Subaru schwärzt Peugeot an

Die Handhabung dieser Regel ließ in der Praxis aber Raum für Grauzonen... An allen Zeitkontrollen lauern Computerspezialisten auf die Autos. Sie lesen drahtlose Telemetriedaten vom Einsatzfahrzeug herunter oder erhalten vom Beifahrer einfach eine Diskette mit Aufzeichnungen. "Es ist heute ein Leichtes, von außen die Motorelektronik komplett neu zu programmieren", sagt ein Team-Spezialist. "Ich muss ein Auto noch nicht einmal sehen, um bei Problemen eingreifen zu können." Etwa durch einen Neustart des Systems oder Gemischveränderungsbefehle über Funk.

2001 retteten Software-Tricks und -Tipps seiner Subaru-Crew in Großbritannien Platz zwei plus den Titelgewinn für Richard Burns, der mit einem ähnlichen Problem wie jetzt Grönholm stehen zu bleiben drohte. Nun schwärzte ausgerechnet Subaru Peugeot bei den Kommissaren an, legte sogar Fotos als Beweismittel vor. Diesmal griffen die Regelwächter durch: Disqualifikation wegen Inanspruchnahme fremder Hilfe. Das Dumme dabei: Diese Entscheidung wurde erst um 14 Uhr gefällt, mit acht Stunden Verzögerung. Inzwischen aber lag Tommi Mäkinens Subaru bereits als Schrotthaufen in der Pampa. "Hätten wir von der Disqualifikation früher erfahren, wäre Tommi geringeres Risiko gefahren", ereiferte sich Subaru-Teammanager George Donaldson. "Solche Entscheidungen müssen sofort fallen." Nur: Die Kommissare tagen nicht im Fünf-Minuten-Takt, sondern zu fest vereinbarten - schlecht getimten - Terminen.

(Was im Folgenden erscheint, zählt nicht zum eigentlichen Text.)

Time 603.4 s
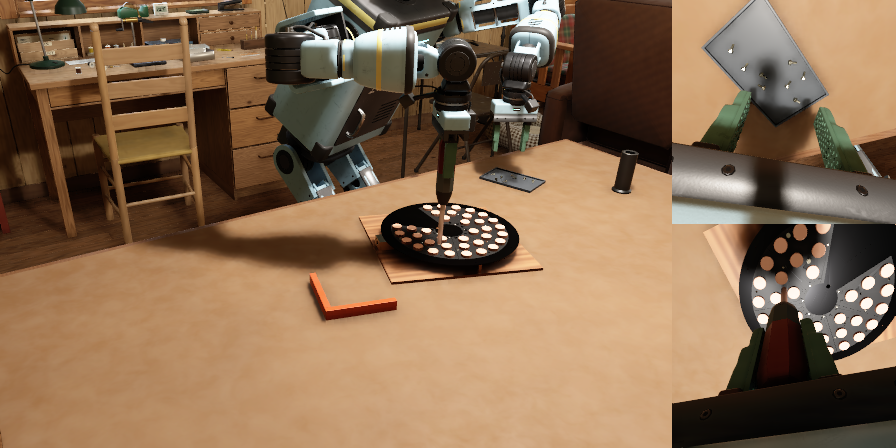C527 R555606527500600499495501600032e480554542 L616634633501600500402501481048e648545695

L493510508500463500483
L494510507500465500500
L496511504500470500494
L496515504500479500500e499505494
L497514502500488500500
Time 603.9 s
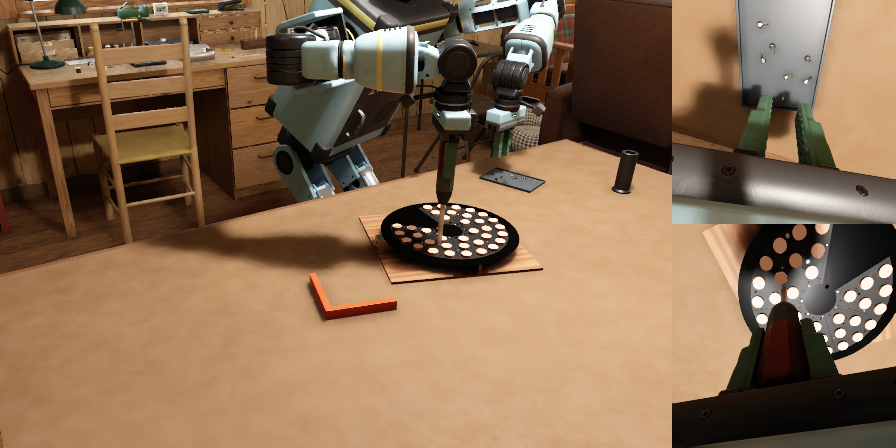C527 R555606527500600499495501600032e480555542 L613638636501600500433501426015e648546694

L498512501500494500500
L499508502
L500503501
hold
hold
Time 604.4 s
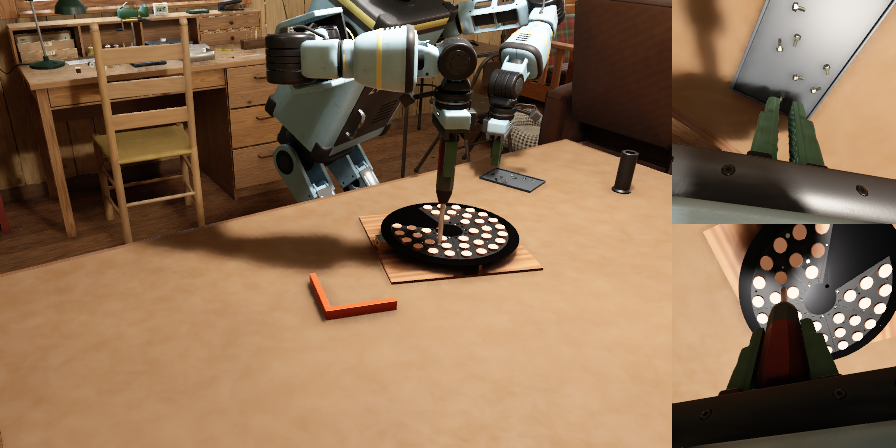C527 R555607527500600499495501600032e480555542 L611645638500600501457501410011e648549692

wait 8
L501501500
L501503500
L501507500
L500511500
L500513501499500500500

Einen weiteren Fehler hatte Peugeot schon Tage zuvor begangen: Richard Burns' Motor wurde beim Zusammenbau in der Pariser Werkstatt mit einer untergewichtigen Schwungscheibe bestückt. 2920 statt der vorgeschriebenen 2940 Gramm. "Ein Fehler in der Qualitätskontrolle", redete sich Peugeot-Chefingenieur Michel Nandan heraus. Ärgerlich dabei: Peugeot hat das Minimalgewicht des Bauteils bei der Homologation (Zulassung für den Wettbewerb) des Peugeot 206+ WRC selbst bestimmt. Hätte Nandan grundsätzlich leichtere Scheiben verwenden wollen, hätte er sich dies ohne Probleme genehmigen lassen können. Immerhin: Proteste seitens Peugeot blieben aus, angeblich zum Wohl der WM.